Когда церемония в церкви подошла к концу, вереница машин потянулась к особняку Гамильтонов. Это была еще одна битва, которую Виктория проиграла, споря с Ди-Ди. Она настаивала, что прием лучше устроить не дома, а, например, в престижном старом отеле «Броудмур». Или в загородном клубе, что, как ей казалось, более соответствовало моменту. Но Ди-Ди утверждала, что гости должны собраться в том доме, где жил покойный. Разбираясь с многочисленными гостями, толпившимися в холле и на террасе, Виктории хватило десяти минут, чтобы пожалеть, что она не настояла на своем. Но так как поправить уже ничего было нельзя, то ей все-таки пришлось выполнять обязанности радушной хозяйки, мечтая при этом только об одном — как бы поскорее улизнуть в свою комнату наверху.
Однако сбежать от гостей ей не удалось, и надо сказать, что это было не самое худшее. Ди-Ди, подкараулившая ее моментом позже, потребовала, чтобы она участвовала в принятии соболезнований. Это тут же напомнило Виктории ее прошлое, и она совсем пала духом. «Боже мой, — думала она, — какая же это бестолковая и нудная обязанность — стоять в холле и пожимать руки, провожая гостей!» Прошло десять минут, а очередь жаждущих выразить соболезнование вдове покойного по-прежнему казалась нескончаемой.
— О Боже! — пробормотала Виктория себе под нос. — Словно вернулись мои юные годы.
— Что такое? — Джон затянул потуже узел галстука. Он повел своими широкими плечами — жест, который она помнила с давних пор, — и наклонился к ней. — Прости, ты что-то сказала о своих юных годах?
— Да. Я вспомнила, как когда-то мне приходилось стоять посреди холла, встречая или провожая гостей, и единственное, чего я могла желать, — это сквозь землю провалиться или стать невидимой. — Господи, в скольких приемах ее заставляли участвовать, хотя никто и не замечал ее присутствия. А еще хуже, когда замечали — только для того, чтобы сравнить ее неуклюжесть с неизменной элегантностью Форда и его вечно юных жен.
Да ладно, чепуха… И, убедившись, что все идет как надо, она отказалась от своего единственного шанса улизнуть.
— Да, — сухо согласился Джон. — Похоже, никто из них еще не знает, что Ди-Ди не достанется ничего. — Его лицо было непроницаемым, пока они оба наблюдали, как какая-то пара лебезила перед мачехой Виктории.

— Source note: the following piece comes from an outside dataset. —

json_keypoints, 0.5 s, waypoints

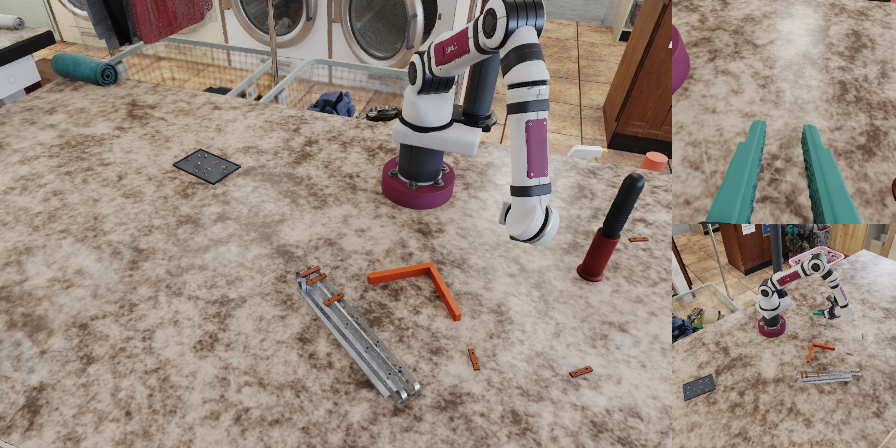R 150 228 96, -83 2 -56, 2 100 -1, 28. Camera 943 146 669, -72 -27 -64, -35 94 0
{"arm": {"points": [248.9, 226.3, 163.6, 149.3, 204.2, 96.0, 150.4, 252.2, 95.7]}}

Немного позже Тори не без сарказма отметила, что стоит быть поосторожнее в своих предположениях, поскольку мысли имеют свойство материализовываться. Очередь желающих выразить соболезнования Ди-Ди внезапно истощилась, и теперь все внимание гостей было сосредоточено на Виктории и стоявшем рядом с ней Джоне. «Незаметность — не самое худшее состояние», — подумала она.
Многих гостей она не знала, но были здесь и те, кого она помнила по злополучным дням своей юности. Пристальные взгляды, которые Тори ловила на себе, выслушивая соболезнования, угрожали вновь пробудить в ней былую столь хорошо знакомую закомплексованность. Нет, она не позволит, чтобы это случилось. Она слишком много работала над собой, стараясь избавиться от чувства собственной неполноценности, чтобы сейчас позволить кому-то одержать победу.
Казалось, что никто особенно не переживает из-за ухода Форда, а скорее испытывает острое любопытство, как его дочь справится с этой потерей. Вивьен Босуэлл, которая обычно спрашивала ее в прежние дни: «И какой же размер туфель ты теперь носишь, детка?», вместо того чтобы подойти и сказать: «О мой Бог, какие же у тебя огромные ноги!» — пристально разглядывала стильные лодочки от Маноло Бланика, прежде чем поднять на нее глаза и пойнтересоваться, как долго она собирается пробыть в Колорадо-Спрингс.
Роджер Хэмлин напомнил ей, как однажды он бросился утешать Форда, который жаловался, что он просто не понимает, как они с матерью Виктории могли взрастить такую неуклюжую дочь. А теперь, продолжал Роджер с улыбкой, Форд должен быть доволен, что она наконец превратилась из гадкого утенка если и не в лебедя, то в настоящую красавицу. Он говорил это, скосив глаза на ее длинные ноги, причем его взгляд задержался на них на несколько секунд дольше, чем следовало бы.